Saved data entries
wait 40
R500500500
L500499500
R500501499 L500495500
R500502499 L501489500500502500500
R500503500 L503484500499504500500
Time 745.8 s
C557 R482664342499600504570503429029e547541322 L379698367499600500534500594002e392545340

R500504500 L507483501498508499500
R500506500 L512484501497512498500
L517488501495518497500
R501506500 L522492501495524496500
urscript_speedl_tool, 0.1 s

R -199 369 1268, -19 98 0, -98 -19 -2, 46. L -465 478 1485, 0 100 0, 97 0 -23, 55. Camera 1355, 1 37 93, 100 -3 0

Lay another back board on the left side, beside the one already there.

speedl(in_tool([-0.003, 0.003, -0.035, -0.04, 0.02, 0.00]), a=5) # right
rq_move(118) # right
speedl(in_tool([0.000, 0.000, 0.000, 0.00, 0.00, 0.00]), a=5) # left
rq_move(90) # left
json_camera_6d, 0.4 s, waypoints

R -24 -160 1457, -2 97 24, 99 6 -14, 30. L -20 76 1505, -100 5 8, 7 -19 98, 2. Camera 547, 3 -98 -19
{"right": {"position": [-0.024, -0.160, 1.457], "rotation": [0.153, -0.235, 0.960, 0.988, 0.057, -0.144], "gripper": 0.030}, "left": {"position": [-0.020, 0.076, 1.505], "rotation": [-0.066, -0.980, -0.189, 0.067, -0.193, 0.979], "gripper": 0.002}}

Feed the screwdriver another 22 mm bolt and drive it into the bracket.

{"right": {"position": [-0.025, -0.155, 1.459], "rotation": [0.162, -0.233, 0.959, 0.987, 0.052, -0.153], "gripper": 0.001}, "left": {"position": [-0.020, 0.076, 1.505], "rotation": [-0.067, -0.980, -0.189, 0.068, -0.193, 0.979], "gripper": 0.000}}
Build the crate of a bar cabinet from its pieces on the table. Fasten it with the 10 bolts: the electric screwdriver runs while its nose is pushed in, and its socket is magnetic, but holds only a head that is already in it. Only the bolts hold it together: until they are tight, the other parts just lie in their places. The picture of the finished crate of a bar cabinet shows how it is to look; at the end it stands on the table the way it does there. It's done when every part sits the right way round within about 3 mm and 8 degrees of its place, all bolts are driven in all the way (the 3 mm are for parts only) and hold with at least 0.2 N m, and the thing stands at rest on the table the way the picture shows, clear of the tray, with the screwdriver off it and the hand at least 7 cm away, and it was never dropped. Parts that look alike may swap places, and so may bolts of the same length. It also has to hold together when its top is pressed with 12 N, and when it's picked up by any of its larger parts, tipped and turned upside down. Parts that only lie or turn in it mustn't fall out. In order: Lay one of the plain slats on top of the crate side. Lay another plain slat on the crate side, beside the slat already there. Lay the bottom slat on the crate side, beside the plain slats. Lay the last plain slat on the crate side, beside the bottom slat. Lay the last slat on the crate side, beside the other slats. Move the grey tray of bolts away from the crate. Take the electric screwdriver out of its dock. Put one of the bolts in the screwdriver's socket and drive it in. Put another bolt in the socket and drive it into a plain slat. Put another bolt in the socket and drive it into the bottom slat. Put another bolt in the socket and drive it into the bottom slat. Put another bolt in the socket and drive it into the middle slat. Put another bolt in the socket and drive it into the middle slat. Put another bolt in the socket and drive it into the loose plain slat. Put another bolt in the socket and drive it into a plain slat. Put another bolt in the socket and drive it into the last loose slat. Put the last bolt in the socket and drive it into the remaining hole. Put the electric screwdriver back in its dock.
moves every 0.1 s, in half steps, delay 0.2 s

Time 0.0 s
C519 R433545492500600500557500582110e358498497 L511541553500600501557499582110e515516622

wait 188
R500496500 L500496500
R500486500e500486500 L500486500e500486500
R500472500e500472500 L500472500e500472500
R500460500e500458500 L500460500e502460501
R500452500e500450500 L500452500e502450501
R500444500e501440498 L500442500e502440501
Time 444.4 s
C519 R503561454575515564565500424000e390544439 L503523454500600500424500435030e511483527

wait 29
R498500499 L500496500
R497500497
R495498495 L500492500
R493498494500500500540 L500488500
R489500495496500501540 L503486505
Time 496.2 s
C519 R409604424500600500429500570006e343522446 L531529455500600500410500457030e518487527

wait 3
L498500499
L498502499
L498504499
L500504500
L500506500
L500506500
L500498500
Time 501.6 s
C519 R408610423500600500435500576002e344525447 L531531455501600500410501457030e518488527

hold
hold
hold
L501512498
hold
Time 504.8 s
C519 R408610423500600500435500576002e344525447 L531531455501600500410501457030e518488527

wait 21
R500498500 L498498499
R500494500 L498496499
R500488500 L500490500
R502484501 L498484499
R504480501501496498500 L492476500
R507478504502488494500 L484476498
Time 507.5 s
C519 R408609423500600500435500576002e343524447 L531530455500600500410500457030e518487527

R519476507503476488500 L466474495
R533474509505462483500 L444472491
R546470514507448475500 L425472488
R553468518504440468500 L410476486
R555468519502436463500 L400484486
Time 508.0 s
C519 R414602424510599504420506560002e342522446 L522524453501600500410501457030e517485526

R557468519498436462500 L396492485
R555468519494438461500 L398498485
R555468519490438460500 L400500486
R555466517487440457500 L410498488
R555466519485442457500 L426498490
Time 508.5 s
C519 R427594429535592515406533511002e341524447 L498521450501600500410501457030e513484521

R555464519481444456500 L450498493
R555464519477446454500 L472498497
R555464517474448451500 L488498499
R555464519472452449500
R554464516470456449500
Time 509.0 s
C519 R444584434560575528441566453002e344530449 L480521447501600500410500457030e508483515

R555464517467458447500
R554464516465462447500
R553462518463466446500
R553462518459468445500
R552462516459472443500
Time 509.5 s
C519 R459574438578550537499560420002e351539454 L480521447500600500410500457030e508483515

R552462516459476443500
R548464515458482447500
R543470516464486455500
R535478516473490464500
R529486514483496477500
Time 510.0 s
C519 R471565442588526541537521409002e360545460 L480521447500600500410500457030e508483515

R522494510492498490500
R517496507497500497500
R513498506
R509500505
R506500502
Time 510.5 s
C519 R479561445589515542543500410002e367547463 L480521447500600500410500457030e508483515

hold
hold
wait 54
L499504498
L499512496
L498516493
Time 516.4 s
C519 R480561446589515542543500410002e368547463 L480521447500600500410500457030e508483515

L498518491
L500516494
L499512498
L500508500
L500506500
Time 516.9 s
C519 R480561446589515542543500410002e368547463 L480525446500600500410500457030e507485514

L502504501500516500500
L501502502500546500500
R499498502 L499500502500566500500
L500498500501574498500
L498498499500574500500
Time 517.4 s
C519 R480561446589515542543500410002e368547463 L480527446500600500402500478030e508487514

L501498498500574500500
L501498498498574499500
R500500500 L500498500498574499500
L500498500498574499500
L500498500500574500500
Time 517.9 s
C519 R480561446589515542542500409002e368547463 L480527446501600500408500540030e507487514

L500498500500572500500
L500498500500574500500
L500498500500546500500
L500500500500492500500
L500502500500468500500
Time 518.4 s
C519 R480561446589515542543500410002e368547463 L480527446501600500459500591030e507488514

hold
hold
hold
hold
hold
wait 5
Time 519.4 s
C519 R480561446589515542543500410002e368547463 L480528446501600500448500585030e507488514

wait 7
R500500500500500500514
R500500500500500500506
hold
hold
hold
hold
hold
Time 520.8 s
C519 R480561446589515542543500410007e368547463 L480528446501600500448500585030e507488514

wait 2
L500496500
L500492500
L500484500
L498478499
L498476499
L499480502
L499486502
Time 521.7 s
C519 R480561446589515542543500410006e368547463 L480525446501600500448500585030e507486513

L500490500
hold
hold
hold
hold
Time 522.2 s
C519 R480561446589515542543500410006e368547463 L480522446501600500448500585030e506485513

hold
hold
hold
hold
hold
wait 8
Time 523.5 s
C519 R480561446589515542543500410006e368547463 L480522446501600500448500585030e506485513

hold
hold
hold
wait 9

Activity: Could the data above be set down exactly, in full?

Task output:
wait 40
R500500500
L500499500
R500501499 L500495500
R500502499 L501489500500502500500
R500503500 L503484500499504500500
Time 745.8 s
C557 R482664342499600504570503429029e547541322 L379698367499600500534500594002e392545340

R500504500 L507483501498508499500
R500506500 L512484501497512498500
L517488501495518497500
R501506500 L522492501495524496500
urscript_speedl_tool, 0.1 s

R -199 369 1268, -19 98 0, -98 -19 -2, 46. L -465 478 1485, 0 100 0, 97 0 -23, 55. Camera 1355, 1 37 93, 100 -3 0

Lay another back board on the left side, beside the one already there.

speedl(in_tool([-0.003, 0.003, -0.035, -0.04, 0.02, 0.00]), a=5) # right
rq_move(118) # right
speedl(in_tool([0.000, 0.000, 0.000, 0.00, 0.00, 0.00]), a=5) # left
rq_move(90) # left
json_camera_6d, 0.4 s, waypoints

R -24 -160 1457, -2 97 24, 99 6 -14, 30. L -20 76 1505, -100 5 8, 7 -19 98, 2. Camera 547, 3 -98 -19
{"right": {"position": [-0.024, -0.160, 1.457], "rotation": [0.153, -0.235, 0.960, 0.988, 0.057, -0.144], "gripper": 0.030}, "left": {"position": [-0.020, 0.076, 1.505], "rotation": [-0.066, -0.980, -0.189, 0.067, -0.193, 0.979], "gripper": 0.002}}

Feed the screwdriver another 22 mm bolt and drive it into the bracket.

{"right": {"position": [-0.025, -0.155, 1.459], "rotation": [0.162, -0.233, 0.959, 0.987, 0.052, -0.153], "gripper": 0.001}, "left": {"position": [-0.020, 0.076, 1.505], "rotation": [-0.067, -0.980, -0.189, 0.068, -0.193, 0.979], "gripper": 0.000}}
Build the crate of a bar cabinet from its pieces on the table. Fasten it with the 10 bolts: the electric screwdriver runs while its nose is pushed in, and its socket is magnetic, but holds only a head that is already in it. Only the bolts hold it together: until they are tight, the other parts just lie in their places. The picture of the finished crate of a bar cabinet shows how it is to look; at the end it stands on the table the way it does there. It's done when every part sits the right way round within about 3 mm and 8 degrees of its place, all bolts are driven in all the way (the 3 mm are for parts only) and hold with at least 0.2 N m, and the thing stands at rest on the table the way the picture shows, clear of the tray, with the screwdriver off it and the hand at least 7 cm away, and it was never dropped. Parts that look alike may swap places, and so may bolts of the same length. It also has to hold together when its top is pressed with 12 N, and when it's picked up by any of its larger parts, tipped and turned upside down. Parts that only lie or turn in it mustn't fall out. In order: Lay one of the plain slats on top of the crate side. Lay another plain slat on the crate side, beside the slat already there. Lay the bottom slat on the crate side, beside the plain slats. Lay the last plain slat on the crate side, beside the bottom slat. Lay the last slat on the crate side, beside the other slats. Move the grey tray of bolts away from the crate. Take the electric screwdriver out of its dock. Put one of the bolts in the screwdriver's socket and drive it in. Put another bolt in the socket and drive it into a plain slat. Put another bolt in the socket and drive it into the bottom slat. Put another bolt in the socket and drive it into the bottom slat. Put another bolt in the socket and drive it into the middle slat. Put another bolt in the socket and drive it into the middle slat. Put another bolt in the socket and drive it into the loose plain slat. Put another bolt in the socket and drive it into a plain slat. Put another bolt in the socket and drive it into the last loose slat. Put the last bolt in the socket and drive it into the remaining hole. Put the electric screwdriver back in its dock.
moves every 0.1 s, in half steps, delay 0.2 s

Time 0.0 s
C519 R433545492500600500557500582110e358498497 L511541553500600501557499582110e515516622

wait 188
R500496500 L500496500
R500486500e500486500 L500486500e500486500
R500472500e500472500 L500472500e500472500
R500460500e500458500 L500460500e502460501
R500452500e500450500 L500452500e502450501
R500444500e501440498 L500442500e502440501
Time 444.4 s
C519 R503561454575515564565500424000e390544439 L503523454500600500424500435030e511483527

wait 29
R498500499 L500496500
R497500497
R495498495 L500492500
R493498494500500500540 L500488500
R489500495496500501540 L503486505
Time 496.2 s
C519 R409604424500600500429500570006e343522446 L531529455500600500410500457030e518487527

wait 3
L498500499
L498502499
L498504499
L500504500
L500506500
L500506500
L500498500
Time 501.6 s
C519 R408610423500600500435500576002e344525447 L531531455501600500410501457030e518488527

hold
hold
hold
L501512498
hold
Time 504.8 s
C519 R408610423500600500435500576002e344525447 L531531455501600500410501457030e518488527

wait 21
R500498500 L498498499
R500494500 L498496499
R500488500 L500490500
R502484501 L498484499
R504480501501496498500 L492476500
R507478504502488494500 L484476498
Time 507.5 s
C519 R408609423500600500435500576002e343524447 L531530455500600500410500457030e518487527

R519476507503476488500 L466474495
R533474509505462483500 L444472491
R546470514507448475500 L425472488
R553468518504440468500 L410476486
R555468519502436463500 L400484486
Time 508.0 s
C519 R414602424510599504420506560002e342522446 L522524453501600500410501457030e517485526

R557468519498436462500 L396492485
R555468519494438461500 L398498485
R555468519490438460500 L400500486
R555466517487440457500 L410498488
R555466519485442457500 L426498490
Time 508.5 s
C519 R427594429535592515406533511002e341524447 L498521450501600500410501457030e513484521

R555464519481444456500 L450498493
R555464519477446454500 L472498497
R555464517474448451500 L488498499
R555464519472452449500
R554464516470456449500
Time 509.0 s
C519 R444584434560575528441566453002e344530449 L480521447501600500410500457030e508483515

R555464517467458447500
R554464516465462447500
R553462518463466446500
R553462518459468445500
R552462516459472443500
Time 509.5 s
C519 R459574438578550537499560420002e351539454 L480521447500600500410500457030e508483515

R552462516459476443500
R548464515458482447500
R543470516464486455500
R535478516473490464500
R529486514483496477500
Time 510.0 s
C519 R471565442588526541537521409002e360545460 L480521447500600500410500457030e508483515

R522494510492498490500
R517496507497500497500
R513498506
R509500505
R506500502
Time 510.5 s
C519 R479561445589515542543500410002e367547463 L480521447500600500410500457030e508483515

hold
hold
wait 54
L499504498
L499512496
L498516493
Time 516.4 s
C519 R480561446589515542543500410002e368547463 L480521447500600500410500457030e508483515

L498518491
L500516494
L499512498
L500508500
L500506500
Time 516.9 s
C519 R480561446589515542543500410002e368547463 L480525446500600500410500457030e507485514

L502504501500516500500
L501502502500546500500
R499498502 L499500502500566500500
L500498500501574498500
L498498499500574500500
Time 517.4 s
C519 R480561446589515542543500410002e368547463 L480527446500600500402500478030e508487514

L501498498500574500500
L501498498498574499500
R500500500 L500498500498574499500
L500498500498574499500
L500498500500574500500
Time 517.9 s
C519 R480561446589515542542500409002e368547463 L480527446501600500408500540030e507487514

L500498500500572500500
L500498500500574500500
L500498500500546500500
L500500500500492500500
L500502500500468500500
Time 518.4 s
C519 R480561446589515542543500410002e368547463 L480527446501600500459500591030e507488514

hold
hold
hold
hold
hold
wait 5
Time 519.4 s
C519 R480561446589515542543500410002e368547463 L480528446501600500448500585030e507488514

wait 7
R500500500500500500514
R500500500500500500506
hold
hold
hold
hold
hold
Time 520.8 s
C519 R480561446589515542543500410007e368547463 L480528446501600500448500585030e507488514

wait 2
L500496500
L500492500
L500484500
L498478499
L498476499
L499480502
L499486502
Time 521.7 s
C519 R480561446589515542543500410006e368547463 L480525446501600500448500585030e507486513

L500490500
hold
hold
hold
hold
Time 522.2 s
C519 R480561446589515542543500410006e368547463 L480522446501600500448500585030e506485513

hold
hold
hold
hold
hold
wait 8
Time 523.5 s
C519 R480561446589515542543500410006e368547463 L480522446501600500448500585030e506485513

hold
hold
hold
wait 9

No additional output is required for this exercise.